If Jones is Jones, just eat Arby’s

Because nothing will matter. Martin Jones was arguably the league’s worst starting goaltender last season. This year, he’s allowed four goals above expected per 100 unblocked shots he’s faced. Sure, he’s seen a more difficult shot load than most of the league’s goalies. But he’s not doing his part, either. Even if Simek comes in hot and heavy, and even if the blended forward lines rejuvenate some of the team’s goal scorers, it is likely to be for naught so long as Jones continues to show utter disregard for his job description.

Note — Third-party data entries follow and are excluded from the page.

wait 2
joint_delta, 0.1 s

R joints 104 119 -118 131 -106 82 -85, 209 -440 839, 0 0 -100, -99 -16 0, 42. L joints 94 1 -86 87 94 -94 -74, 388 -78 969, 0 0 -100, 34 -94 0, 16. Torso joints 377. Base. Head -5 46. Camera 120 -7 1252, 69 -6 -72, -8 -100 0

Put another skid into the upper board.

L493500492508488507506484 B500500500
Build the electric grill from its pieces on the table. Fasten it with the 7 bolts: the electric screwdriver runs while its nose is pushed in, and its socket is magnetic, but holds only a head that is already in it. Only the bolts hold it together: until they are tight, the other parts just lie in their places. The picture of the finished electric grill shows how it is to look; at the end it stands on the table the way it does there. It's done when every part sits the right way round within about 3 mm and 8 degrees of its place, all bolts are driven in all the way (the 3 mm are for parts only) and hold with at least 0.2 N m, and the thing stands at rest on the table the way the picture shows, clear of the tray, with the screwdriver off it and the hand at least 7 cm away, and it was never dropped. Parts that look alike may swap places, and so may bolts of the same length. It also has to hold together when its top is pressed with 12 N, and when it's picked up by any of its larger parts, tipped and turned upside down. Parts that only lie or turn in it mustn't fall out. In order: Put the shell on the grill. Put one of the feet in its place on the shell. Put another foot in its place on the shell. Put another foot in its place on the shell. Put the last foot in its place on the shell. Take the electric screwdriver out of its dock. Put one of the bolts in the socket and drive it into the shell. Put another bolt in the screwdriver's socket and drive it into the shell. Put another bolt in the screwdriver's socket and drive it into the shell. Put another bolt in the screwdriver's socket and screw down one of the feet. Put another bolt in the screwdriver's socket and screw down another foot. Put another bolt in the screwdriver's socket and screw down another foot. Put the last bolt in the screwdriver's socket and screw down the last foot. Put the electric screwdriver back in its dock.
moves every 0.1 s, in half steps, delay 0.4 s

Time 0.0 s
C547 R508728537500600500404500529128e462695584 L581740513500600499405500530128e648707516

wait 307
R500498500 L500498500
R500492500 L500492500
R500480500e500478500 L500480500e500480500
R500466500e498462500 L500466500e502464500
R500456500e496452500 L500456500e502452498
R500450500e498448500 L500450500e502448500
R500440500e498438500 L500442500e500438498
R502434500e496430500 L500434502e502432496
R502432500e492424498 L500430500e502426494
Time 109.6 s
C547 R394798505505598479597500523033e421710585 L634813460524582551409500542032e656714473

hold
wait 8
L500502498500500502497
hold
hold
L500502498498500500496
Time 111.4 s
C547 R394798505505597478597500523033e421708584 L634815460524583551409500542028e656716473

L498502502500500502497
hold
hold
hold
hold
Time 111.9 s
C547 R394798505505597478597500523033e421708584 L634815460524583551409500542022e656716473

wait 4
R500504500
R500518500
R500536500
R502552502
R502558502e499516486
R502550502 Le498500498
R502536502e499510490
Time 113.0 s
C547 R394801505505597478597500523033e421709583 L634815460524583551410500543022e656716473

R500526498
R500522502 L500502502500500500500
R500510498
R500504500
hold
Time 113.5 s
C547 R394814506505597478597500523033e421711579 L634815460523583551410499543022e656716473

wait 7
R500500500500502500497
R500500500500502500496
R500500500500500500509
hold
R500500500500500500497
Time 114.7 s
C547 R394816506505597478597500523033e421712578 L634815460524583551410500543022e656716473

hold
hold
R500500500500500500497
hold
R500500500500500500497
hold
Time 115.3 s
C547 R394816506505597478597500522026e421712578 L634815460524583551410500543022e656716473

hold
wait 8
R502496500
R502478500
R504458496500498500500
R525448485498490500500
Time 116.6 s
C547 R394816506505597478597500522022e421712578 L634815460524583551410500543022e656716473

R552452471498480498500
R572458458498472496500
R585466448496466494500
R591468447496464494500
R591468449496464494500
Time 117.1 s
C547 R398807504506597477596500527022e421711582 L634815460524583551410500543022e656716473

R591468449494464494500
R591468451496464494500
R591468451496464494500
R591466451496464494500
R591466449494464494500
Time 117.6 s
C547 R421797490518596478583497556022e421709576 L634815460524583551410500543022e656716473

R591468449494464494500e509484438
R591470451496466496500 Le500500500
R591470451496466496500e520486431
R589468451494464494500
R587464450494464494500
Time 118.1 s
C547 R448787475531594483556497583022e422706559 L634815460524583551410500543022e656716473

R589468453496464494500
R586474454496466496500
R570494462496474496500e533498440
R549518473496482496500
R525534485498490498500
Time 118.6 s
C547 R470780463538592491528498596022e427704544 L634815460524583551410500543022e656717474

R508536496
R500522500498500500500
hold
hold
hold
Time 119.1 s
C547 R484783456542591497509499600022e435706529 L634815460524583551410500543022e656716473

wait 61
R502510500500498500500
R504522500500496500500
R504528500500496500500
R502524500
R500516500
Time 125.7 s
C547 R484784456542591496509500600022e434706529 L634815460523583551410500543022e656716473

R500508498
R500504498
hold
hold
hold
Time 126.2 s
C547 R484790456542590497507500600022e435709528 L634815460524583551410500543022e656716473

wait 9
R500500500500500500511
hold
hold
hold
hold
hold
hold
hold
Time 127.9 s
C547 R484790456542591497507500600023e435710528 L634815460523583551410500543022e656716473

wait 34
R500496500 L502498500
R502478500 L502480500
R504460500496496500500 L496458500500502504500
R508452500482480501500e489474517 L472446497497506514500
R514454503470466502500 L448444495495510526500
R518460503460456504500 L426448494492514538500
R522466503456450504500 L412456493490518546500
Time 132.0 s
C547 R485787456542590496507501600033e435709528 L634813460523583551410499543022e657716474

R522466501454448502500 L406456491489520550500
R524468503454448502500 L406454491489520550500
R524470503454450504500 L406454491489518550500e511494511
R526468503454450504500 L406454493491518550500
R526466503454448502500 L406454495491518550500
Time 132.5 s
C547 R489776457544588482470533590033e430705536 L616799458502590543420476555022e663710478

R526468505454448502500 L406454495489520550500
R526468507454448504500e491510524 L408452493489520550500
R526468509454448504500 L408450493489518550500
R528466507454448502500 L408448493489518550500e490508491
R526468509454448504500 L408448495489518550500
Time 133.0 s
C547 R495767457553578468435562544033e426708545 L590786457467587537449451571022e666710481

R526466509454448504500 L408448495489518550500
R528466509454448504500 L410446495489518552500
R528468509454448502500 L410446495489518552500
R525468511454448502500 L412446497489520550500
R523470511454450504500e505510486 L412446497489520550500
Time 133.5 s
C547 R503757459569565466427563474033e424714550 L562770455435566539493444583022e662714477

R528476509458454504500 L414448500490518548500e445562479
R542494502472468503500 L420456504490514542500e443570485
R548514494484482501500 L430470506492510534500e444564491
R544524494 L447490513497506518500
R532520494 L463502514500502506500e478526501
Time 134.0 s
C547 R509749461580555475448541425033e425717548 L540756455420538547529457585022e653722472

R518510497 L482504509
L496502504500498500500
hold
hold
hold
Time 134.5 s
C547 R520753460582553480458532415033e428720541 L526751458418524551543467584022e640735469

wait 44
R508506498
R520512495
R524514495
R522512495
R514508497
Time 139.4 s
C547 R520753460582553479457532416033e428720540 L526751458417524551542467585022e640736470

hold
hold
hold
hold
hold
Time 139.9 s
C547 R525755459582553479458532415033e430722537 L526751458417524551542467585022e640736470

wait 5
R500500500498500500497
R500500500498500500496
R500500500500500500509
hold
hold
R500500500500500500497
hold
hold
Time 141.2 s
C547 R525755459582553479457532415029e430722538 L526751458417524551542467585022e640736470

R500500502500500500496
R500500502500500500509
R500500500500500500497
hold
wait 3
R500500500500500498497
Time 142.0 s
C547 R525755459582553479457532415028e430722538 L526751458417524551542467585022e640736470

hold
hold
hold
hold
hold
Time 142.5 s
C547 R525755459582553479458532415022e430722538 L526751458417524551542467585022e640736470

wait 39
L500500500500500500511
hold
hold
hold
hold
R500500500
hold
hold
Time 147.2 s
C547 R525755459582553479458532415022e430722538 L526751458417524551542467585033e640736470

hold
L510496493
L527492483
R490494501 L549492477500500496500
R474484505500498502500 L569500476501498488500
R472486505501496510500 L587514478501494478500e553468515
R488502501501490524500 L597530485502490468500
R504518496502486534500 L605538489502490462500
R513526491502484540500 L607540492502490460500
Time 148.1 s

Bold prediction: Timo Meier hasn’t been his usual self this year, but he hasn’t been bad, either. While his rate of individual expected goals per 60 minutes isn’t near his lofty career standards, it’s still a first-line figure. Of the team’s regular forwards, new center and linemate Hertl has been on the ice for the team’s second-highest rate of 5-on-5 expected goals offensively. Neither Chicago goalie, despite their priors, has been anything more than average this season. Against the likes of Calvin de Haan and Brent Seabrook, Hertl will find Meier for a couple of tallies as the Sharks beat another bad team and look OK doing it.